На последнем курсе Понсо очень увлекалась биологической генетикой — специальностью доцента Комского. Хотя, возможно, она просто убедила себя, что увлекалась. Влюбленные женщины, особенно женщины того душевного склада, к которому принадлежала Нина Понсо, всегда немного чеховские «Душечки». А студентка Понсо была влюблена в руководителя своей группы генетиков. Доцент испытывал почти неловкость, ловя на своих лекциях взгляд выразительных глаз Итальяночки. Это был взгляд религиозной фанатички, слушающей проповедь своего вероучителя. Комский делал вид, что целиком относит его к восторгу перед хромосомной теорией наследственности, которую он излагал вопреки точке зрения на эту теорию официальной советской науки. И хотя мужчина в расцвете лет не может оставаться равнодушным к влюбленному взгляду красивой женщины, а Понсо вызывала к себе еще и чувство сострадания своим увечьем, доцент держался с этой студенткой еще строже и суше, чем с остальными. А она, безусловно, заслуживала и любви, и сострадания.
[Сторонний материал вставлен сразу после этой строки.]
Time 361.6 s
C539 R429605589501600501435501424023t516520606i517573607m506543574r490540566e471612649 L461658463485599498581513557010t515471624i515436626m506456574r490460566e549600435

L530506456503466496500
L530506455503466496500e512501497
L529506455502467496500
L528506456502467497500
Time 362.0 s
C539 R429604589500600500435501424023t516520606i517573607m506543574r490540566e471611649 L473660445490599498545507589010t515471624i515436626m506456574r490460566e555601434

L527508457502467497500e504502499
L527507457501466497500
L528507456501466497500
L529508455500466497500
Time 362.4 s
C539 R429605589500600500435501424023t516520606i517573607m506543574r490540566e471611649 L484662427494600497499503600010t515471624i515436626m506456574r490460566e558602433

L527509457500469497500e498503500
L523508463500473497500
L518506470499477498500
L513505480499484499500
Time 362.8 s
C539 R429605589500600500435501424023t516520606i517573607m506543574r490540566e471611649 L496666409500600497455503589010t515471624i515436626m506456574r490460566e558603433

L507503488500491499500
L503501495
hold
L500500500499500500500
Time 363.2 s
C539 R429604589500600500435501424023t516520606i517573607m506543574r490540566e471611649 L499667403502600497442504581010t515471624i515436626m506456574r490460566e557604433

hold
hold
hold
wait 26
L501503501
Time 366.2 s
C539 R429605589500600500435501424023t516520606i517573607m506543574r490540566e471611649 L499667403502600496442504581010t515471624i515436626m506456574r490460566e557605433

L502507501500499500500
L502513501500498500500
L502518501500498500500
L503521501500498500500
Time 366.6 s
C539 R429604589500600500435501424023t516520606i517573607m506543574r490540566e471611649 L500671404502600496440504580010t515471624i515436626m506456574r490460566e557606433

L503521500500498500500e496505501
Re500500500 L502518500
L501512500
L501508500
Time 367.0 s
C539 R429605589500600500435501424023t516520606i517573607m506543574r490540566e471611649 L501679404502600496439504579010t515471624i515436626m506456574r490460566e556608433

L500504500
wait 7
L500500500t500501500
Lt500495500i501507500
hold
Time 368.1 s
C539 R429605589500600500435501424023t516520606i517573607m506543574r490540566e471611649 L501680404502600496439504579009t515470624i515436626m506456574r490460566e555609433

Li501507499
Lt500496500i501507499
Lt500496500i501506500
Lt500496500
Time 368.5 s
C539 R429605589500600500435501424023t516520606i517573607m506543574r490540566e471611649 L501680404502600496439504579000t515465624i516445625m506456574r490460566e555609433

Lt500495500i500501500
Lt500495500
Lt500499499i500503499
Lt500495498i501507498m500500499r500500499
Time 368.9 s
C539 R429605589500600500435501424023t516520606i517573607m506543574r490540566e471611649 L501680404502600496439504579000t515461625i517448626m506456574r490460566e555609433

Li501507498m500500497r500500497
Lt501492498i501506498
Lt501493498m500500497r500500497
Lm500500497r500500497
Понсо непоправимо повредила себе бедро при ночном прыжке с самолета во время выпускных испытаний курсанток школы радисток-парашютисток. Семнадцатилетней девушкой, только что окончившей среднюю школу, она записалась на курсы добровольцев, которых готовили к работе в тылу врага. Тогда шел только третий год войны. И в том, что Нина не была застрелена или повешена немцами, вина была не ее, а вывороченного пня, на который она угодила, приземляясь в темноте с парашютом. Переиначивая известную поговорку, Толстой утверждал, что сказка часто сказывается куда медленнее, чем делается дело. Еще решительнее не в пользу «сказки» проявляется ее медлительность по сравнению с быстротой мысленного воображения. Все это Комский живо представил себе за считанные секунды, в течение которых он не мог продолжать чтение из-за нахлынувших на него воспоминаний.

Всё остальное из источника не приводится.